- Il report pubblicato questa settimana “Stato delle piante e dei funghi 2020 a livello globale”, nato dagli sforzi collaborativi di 200 scienziati provenienti da 42 paesi, verte su di una valutazione complessiva delle piante e dei funghi da un punto di vista alimentare nonché come carburante, strumento di resilienza urbana e altro ancora.
- Nel 2019 sono state descritte 1.942 specie di piante e 1.886 specie di funghi, alcune delle quali strettamente imparentate a specie conosciute per le loro proprietà medicinali e perciò potenzialmente importanti dal punto di vista medico.
- Secondo il report, più di 7.000 piante commestibili offrono un grande potenziale come colture per il futuro in quanto rispondono a criteri quali l’essere nutrienti, resistenti e storicamente utilizzate come fonte di cibo.
- Si stima che circa il 40% delle specie di piante sia a rischio di estinzione.
Lo spazio cosmico, le profondità degli oceani e la fisica quantistica sono campi ideali per effettuare scoperte. Si tratta di aree, o meglio frontiere, inesplorate della scienza. Un’altra frontiera potrebbe però nascondersi proprio davanti ai nostri occhi, sotto ai nostri piedi o fuori dalla finestra nel regno delle piante e dei funghi.

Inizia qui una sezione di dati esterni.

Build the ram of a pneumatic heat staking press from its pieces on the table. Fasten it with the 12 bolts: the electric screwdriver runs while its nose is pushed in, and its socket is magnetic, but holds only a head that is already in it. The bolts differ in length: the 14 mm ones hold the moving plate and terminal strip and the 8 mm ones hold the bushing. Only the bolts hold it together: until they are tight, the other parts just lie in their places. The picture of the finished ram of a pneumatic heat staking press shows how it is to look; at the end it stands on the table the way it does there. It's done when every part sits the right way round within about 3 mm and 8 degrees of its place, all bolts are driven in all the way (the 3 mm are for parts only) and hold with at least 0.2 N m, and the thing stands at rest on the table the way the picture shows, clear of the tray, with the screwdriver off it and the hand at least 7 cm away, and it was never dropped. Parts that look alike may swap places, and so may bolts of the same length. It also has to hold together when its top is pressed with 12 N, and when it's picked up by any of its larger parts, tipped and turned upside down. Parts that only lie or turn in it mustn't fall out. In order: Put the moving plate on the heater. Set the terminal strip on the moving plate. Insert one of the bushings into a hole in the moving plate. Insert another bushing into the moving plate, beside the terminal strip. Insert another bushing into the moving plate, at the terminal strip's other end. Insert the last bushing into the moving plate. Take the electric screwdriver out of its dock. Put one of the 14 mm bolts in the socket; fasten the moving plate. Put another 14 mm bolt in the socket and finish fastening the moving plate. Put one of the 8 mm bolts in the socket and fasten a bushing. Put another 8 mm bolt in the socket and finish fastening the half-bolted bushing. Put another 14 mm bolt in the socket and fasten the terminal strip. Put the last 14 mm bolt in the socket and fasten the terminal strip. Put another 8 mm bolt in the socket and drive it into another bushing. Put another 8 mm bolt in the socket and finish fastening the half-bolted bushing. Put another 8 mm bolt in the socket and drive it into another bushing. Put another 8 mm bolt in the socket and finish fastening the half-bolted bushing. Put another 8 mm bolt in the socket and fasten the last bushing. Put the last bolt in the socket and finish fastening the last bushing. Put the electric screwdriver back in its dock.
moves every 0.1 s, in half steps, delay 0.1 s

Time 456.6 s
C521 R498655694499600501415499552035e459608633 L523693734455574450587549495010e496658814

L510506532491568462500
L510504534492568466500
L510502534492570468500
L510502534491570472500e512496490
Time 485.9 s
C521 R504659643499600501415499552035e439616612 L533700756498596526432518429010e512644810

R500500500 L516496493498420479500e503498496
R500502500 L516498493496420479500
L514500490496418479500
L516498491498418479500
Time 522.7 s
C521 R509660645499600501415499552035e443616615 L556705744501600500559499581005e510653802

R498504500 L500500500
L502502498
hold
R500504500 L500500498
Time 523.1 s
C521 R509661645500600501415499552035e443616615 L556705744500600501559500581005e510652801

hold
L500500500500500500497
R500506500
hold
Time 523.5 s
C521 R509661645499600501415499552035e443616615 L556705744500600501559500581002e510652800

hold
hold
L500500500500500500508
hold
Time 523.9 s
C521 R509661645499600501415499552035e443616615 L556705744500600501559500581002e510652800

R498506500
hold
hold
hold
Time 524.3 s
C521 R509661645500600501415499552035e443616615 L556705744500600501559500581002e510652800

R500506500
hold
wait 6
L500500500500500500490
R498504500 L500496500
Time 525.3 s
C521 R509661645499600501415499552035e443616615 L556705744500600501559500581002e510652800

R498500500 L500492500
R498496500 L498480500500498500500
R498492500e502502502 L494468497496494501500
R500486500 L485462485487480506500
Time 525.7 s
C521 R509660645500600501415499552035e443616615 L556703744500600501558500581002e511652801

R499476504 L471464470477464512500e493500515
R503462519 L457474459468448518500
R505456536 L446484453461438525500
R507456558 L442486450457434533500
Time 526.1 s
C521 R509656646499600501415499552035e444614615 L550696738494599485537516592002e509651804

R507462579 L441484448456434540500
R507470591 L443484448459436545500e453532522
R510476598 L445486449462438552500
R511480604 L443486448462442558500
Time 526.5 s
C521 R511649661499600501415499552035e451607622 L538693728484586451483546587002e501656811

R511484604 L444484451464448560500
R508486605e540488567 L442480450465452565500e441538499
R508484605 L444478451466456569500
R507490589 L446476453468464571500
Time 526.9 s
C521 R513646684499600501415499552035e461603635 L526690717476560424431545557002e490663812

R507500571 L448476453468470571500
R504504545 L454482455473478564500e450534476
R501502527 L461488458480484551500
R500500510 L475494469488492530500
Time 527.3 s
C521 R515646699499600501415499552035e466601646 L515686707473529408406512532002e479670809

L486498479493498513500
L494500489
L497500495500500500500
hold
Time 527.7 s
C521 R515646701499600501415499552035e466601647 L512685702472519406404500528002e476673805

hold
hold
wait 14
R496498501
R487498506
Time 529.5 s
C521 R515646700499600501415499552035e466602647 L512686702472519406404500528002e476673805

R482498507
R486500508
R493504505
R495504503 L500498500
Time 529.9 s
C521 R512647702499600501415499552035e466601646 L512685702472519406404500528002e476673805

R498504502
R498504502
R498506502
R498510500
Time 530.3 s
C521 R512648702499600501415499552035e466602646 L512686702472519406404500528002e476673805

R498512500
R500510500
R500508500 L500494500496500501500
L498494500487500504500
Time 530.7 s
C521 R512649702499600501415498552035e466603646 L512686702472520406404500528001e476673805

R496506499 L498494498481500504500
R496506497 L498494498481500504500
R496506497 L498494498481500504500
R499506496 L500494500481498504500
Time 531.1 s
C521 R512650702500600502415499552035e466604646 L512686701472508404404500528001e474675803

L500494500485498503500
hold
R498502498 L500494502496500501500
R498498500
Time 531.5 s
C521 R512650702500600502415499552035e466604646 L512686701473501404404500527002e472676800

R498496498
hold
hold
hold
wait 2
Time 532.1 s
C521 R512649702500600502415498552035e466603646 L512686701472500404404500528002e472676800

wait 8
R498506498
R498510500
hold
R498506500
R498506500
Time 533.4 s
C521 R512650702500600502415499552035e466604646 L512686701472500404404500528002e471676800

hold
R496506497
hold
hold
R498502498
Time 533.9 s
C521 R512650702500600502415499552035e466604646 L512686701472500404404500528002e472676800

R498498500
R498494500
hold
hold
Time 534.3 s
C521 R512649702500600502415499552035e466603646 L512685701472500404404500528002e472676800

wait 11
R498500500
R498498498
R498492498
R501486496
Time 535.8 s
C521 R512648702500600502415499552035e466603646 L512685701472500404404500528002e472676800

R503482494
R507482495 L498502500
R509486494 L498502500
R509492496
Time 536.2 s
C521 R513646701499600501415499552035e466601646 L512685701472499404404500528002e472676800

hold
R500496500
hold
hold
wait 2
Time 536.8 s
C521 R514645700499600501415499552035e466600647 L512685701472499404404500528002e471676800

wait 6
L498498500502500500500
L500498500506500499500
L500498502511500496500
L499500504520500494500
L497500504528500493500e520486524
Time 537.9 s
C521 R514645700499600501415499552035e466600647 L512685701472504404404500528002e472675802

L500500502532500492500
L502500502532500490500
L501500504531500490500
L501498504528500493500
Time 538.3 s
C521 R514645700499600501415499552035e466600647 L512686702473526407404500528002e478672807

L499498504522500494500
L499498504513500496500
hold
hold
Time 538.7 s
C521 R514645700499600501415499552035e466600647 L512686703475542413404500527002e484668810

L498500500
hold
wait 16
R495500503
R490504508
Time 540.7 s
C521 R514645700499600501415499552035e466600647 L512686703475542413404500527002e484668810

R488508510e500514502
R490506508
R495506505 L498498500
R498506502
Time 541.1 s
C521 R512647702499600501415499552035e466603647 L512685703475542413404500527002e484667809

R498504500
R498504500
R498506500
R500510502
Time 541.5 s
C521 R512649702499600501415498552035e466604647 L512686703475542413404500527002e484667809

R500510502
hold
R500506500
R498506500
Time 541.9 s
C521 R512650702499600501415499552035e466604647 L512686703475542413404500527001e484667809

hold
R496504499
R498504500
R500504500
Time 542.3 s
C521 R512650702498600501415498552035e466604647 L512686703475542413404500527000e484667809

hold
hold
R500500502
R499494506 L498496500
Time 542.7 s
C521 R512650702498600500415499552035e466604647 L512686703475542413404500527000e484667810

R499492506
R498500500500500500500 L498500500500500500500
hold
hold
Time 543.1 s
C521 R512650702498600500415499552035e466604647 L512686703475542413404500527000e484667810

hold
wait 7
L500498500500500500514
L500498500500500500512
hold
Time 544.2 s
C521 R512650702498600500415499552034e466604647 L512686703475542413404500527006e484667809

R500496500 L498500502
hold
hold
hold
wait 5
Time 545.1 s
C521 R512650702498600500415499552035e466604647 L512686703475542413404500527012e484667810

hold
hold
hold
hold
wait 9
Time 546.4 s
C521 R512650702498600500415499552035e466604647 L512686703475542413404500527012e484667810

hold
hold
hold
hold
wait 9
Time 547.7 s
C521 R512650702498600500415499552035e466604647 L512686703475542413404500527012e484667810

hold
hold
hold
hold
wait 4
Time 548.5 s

Nel solo 2019, sono state descritte dagli scienziati 1.942 nuove specie di piante e 1.886 specie di funghi. Alcune di queste piante appartengono alla famiglia di cui fanno parte l’aglio e la cipolla, altre sono state identificate come specie selvatiche di manioca e altre ancora sono strettamente imparentate con specie conosciute per le loro proprietà mediche e perciò potenzialmente utili per la medicina.
Purtroppo, si stima che circa il 40% delle specie di piante a livello globale sia a rischio di estinzione.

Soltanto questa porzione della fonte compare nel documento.